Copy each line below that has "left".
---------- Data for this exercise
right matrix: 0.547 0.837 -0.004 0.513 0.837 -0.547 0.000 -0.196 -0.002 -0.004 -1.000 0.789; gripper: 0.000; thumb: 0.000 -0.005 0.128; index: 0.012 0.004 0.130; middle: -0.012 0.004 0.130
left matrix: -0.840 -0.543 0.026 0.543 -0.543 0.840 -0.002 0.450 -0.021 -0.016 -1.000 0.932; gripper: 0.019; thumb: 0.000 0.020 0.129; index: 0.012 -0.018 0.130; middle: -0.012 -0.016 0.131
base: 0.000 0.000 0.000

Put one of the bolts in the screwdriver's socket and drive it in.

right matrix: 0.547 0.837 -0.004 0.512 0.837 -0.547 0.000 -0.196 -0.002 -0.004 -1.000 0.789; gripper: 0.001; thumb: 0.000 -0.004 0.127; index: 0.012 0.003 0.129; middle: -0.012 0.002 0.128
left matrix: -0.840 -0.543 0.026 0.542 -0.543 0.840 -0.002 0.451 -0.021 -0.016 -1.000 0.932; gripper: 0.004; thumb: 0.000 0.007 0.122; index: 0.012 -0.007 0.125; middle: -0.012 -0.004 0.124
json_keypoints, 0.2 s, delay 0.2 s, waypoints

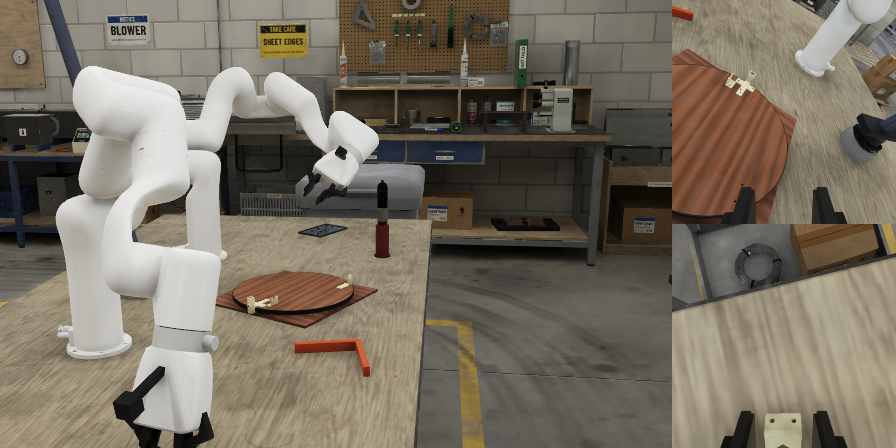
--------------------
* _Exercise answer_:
left matrix: -0.840 -0.543 0.026 0.543 -0.543 0.840 -0.002 0.450 -0.021 -0.016 -1.000 0.932; gripper: 0.019; thumb: 0.000 0.020 0.129; index: 0.012 -0.018 0.130; middle: -0.012 -0.016 0.131
left matrix: -0.840 -0.543 0.026 0.542 -0.543 0.840 -0.002 0.451 -0.021 -0.016 -1.000 0.932; gripper: 0.004; thumb: 0.000 0.007 0.122; index: 0.012 -0.007 0.125; middle: -0.012 -0.004 0.124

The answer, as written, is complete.